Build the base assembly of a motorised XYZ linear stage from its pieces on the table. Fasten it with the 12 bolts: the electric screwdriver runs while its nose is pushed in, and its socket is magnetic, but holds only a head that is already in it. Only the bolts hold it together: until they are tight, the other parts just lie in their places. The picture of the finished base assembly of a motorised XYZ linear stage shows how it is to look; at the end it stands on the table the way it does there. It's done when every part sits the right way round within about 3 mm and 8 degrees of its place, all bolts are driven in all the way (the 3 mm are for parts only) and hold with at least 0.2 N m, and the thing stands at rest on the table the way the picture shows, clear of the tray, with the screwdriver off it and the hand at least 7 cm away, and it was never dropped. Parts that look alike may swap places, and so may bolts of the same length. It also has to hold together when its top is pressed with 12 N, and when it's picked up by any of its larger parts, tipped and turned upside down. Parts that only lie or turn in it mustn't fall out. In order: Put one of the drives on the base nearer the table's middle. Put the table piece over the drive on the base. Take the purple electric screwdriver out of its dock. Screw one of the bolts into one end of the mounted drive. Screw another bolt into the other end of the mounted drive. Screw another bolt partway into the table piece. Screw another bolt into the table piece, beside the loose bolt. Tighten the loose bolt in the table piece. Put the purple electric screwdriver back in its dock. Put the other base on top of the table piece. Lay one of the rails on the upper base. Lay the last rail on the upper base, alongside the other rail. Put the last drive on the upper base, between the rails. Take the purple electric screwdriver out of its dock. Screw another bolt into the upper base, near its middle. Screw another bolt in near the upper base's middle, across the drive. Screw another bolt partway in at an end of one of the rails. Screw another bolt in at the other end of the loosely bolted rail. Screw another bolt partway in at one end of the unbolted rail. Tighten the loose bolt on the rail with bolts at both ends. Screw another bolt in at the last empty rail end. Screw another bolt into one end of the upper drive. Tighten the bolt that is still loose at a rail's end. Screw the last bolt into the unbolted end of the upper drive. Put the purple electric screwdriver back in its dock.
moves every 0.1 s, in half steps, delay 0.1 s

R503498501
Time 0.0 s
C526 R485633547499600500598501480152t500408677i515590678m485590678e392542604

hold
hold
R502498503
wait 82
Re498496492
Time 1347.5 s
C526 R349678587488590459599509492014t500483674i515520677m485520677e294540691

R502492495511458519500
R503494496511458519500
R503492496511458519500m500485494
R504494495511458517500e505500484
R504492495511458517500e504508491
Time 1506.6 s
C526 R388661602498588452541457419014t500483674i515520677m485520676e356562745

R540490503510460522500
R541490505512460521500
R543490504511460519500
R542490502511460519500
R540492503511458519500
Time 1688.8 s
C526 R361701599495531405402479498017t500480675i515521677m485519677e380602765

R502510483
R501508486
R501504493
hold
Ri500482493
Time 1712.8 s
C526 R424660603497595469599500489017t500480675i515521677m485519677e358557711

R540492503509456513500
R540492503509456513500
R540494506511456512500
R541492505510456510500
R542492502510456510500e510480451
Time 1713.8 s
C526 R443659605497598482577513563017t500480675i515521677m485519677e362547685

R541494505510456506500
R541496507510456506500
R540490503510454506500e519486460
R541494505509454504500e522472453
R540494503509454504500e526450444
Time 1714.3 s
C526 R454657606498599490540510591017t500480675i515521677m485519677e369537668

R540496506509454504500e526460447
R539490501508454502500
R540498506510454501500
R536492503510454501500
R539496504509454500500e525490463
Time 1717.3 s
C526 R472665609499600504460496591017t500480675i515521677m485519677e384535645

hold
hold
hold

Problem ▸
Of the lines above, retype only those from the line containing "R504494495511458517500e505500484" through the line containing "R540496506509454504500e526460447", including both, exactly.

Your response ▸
R504494495511458517500e505500484
R504492495511458517500e504508491
Time 1506.6 s
C526 R388661602498588452541457419014t500483674i515520677m485520676e356562745

R540490503510460522500
R541490505512460521500
R543490504511460519500
R542490502511460519500
R540492503511458519500
Time 1688.8 s
C526 R361701599495531405402479498017t500480675i515521677m485519677e380602765

R502510483
R501508486
R501504493
hold
Ri500482493
Time 1712.8 s
C526 R424660603497595469599500489017t500480675i515521677m485519677e358557711

R540492503509456513500
R540492503509456513500
R540494506511456512500
R541492505510456510500
R542492502510456510500e510480451
Time 1713.8 s
C526 R443659605497598482577513563017t500480675i515521677m485519677e362547685

R541494505510456506500
R541496507510456506500
R540490503510454506500e519486460
R541494505509454504500e522472453
R540494503509454504500e526450444
Time 1714.3 s
C526 R454657606498599490540510591017t500480675i515521677m485519677e369537668

R540496506509454504500e526460447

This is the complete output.